Personally, I think awarding experience by kill should be avoided, especially in tabletop games. Players gravitate to the actions that give them experience, and besides, no one likes to stop playing because someone just levelled up and needs to read the rules (other than the lucky character). Awarding experience by accomplishment tells the players that they should explore all their options and take the one that gives them the best chance of success (or the most fun one), as opposed to attacking by default. As long as the GM keeps track of wealth per character level (where applicable), it's a good system.

 

Unfortunately, it doesn't work as well in CRPGs, especially open-ended ones. Imagine if Exile/Avernum 1 only gave experience when you completed a quest. Would work decently if the player completed the quests in a sane order. But if you do the quests 'out of sequence', it's virtually impossible. You're forcing the player to play the game in a linear fashion. (Yes, I suppose this ties into sidequest grinding. Bit of a Johnny-Come-Lately here.)

 

Linear games allow the experience model that Alorael talked about (gain a large amount of experience after every chapter).

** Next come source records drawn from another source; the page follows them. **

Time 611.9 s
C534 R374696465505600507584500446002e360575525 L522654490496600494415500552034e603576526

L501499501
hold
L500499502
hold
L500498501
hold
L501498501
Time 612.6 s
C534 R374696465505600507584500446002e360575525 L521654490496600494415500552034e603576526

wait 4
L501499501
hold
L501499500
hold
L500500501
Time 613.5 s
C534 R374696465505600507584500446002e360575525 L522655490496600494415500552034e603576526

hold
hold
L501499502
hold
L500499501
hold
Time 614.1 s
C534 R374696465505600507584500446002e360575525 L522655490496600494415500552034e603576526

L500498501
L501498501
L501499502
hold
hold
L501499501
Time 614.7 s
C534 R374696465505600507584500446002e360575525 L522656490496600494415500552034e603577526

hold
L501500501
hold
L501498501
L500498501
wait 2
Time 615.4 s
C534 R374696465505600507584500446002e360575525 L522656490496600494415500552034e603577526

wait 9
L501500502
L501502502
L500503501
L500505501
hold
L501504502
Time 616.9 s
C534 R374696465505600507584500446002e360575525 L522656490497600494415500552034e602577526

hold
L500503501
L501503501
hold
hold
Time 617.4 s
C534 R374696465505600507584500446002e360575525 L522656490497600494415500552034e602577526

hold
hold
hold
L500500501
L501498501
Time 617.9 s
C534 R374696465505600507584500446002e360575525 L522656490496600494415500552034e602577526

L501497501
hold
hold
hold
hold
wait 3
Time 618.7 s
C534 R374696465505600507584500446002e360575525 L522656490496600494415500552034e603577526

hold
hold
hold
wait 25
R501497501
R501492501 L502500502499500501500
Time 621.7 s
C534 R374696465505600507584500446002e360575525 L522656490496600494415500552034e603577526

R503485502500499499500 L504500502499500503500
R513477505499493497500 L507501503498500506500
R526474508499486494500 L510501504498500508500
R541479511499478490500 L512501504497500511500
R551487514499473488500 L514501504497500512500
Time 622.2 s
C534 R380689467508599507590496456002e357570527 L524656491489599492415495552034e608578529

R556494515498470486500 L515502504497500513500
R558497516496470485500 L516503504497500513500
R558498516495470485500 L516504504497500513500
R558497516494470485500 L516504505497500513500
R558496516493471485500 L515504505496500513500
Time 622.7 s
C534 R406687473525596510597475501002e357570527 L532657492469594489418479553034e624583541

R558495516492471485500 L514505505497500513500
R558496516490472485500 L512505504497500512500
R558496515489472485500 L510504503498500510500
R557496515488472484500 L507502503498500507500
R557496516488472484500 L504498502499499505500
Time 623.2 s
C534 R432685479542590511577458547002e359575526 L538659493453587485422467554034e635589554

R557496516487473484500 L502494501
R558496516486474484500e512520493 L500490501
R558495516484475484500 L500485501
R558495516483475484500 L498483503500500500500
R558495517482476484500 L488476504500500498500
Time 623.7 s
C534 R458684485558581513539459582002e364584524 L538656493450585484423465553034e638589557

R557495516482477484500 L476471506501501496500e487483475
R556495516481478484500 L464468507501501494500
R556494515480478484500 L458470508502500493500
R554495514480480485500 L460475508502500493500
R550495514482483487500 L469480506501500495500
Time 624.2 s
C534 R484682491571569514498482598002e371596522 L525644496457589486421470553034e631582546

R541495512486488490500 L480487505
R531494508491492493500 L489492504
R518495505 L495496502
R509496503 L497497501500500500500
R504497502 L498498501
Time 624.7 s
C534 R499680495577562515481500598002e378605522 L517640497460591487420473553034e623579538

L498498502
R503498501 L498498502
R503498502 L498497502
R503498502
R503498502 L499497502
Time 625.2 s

If the Geneforge games were more linear, this could have been done by making canisters award experience, and be the only way to gain experience. More believable that the 'what doesn't kill me makes me stronger' paradigm? You decide.

 

One discarded idea I had, which possibly could have been implemented in Blades of Avernum, was a game where the powerful protagonist has been poisoned and loses levels over the course of the game. Would it work when it comes to the story? Probably. Would it be fun? Probably not. Would it cater to Jeff's 'adolescent power fantasy'? No.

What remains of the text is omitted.